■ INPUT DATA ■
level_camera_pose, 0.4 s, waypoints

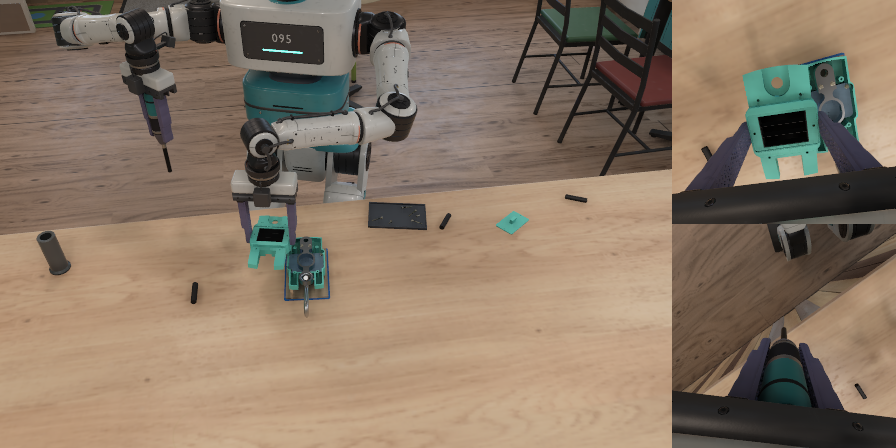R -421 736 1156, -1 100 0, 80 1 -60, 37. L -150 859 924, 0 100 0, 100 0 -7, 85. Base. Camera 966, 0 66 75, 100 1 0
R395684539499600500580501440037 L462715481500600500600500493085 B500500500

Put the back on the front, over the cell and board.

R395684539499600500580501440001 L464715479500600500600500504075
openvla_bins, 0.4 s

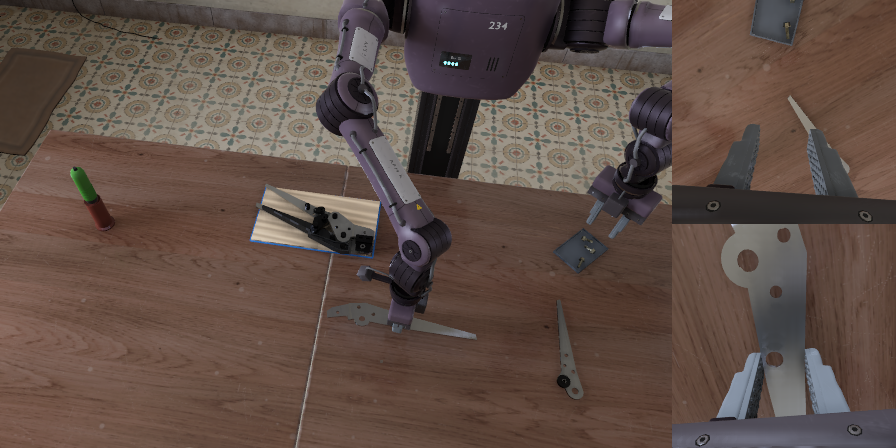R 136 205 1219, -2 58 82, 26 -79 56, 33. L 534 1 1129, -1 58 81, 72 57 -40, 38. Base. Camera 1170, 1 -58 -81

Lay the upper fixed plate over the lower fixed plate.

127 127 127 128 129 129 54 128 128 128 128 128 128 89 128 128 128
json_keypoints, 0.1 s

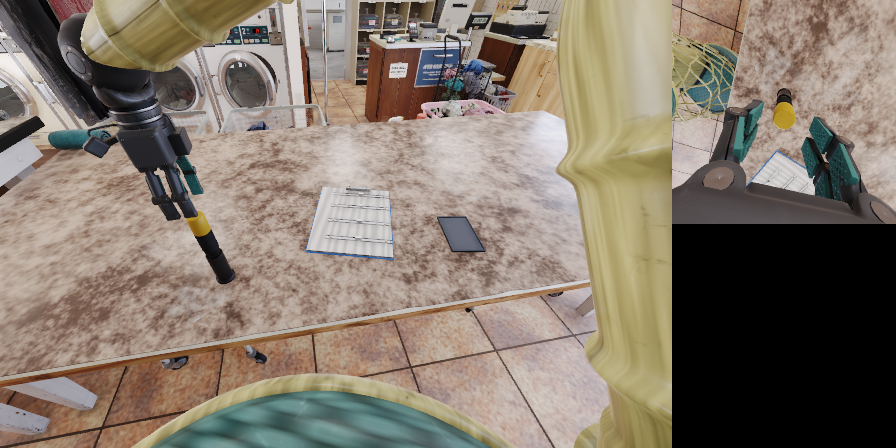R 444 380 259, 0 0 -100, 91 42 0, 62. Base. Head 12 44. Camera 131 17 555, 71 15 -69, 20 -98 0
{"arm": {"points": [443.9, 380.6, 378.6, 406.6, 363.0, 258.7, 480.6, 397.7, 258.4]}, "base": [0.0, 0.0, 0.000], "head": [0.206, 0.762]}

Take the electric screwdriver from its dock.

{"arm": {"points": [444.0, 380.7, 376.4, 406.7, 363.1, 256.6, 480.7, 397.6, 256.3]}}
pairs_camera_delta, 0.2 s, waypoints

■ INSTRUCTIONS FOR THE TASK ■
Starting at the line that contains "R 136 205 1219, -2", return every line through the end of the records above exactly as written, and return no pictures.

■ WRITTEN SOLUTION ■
R 136 205 1219, -2 58 82, 26 -79 56, 33. L 534 1 1129, -1 58 81, 72 57 -40, 38. Base. Camera 1170, 1 -58 -81

Lay the upper fixed plate over the lower fixed plate.

127 127 127 128 129 129 54 128 128 128 128 128 128 89 128 128 128
json_keypoints, 0.1 s

R 444 380 259, 0 0 -100, 91 42 0, 62. Base. Head 12 44. Camera 131 17 555, 71 15 -69, 20 -98 0
{"arm": {"points": [443.9, 380.6, 378.6, 406.6, 363.0, 258.7, 480.6, 397.7, 258.4]}, "base": [0.0, 0.0, 0.000], "head": [0.206, 0.762]}

Take the electric screwdriver from its dock.

{"arm": {"points": [444.0, 380.7, 376.4, 406.7, 363.1, 256.6, 480.7, 397.6, 256.3]}}
pairs_camera_delta, 0.2 s, waypoints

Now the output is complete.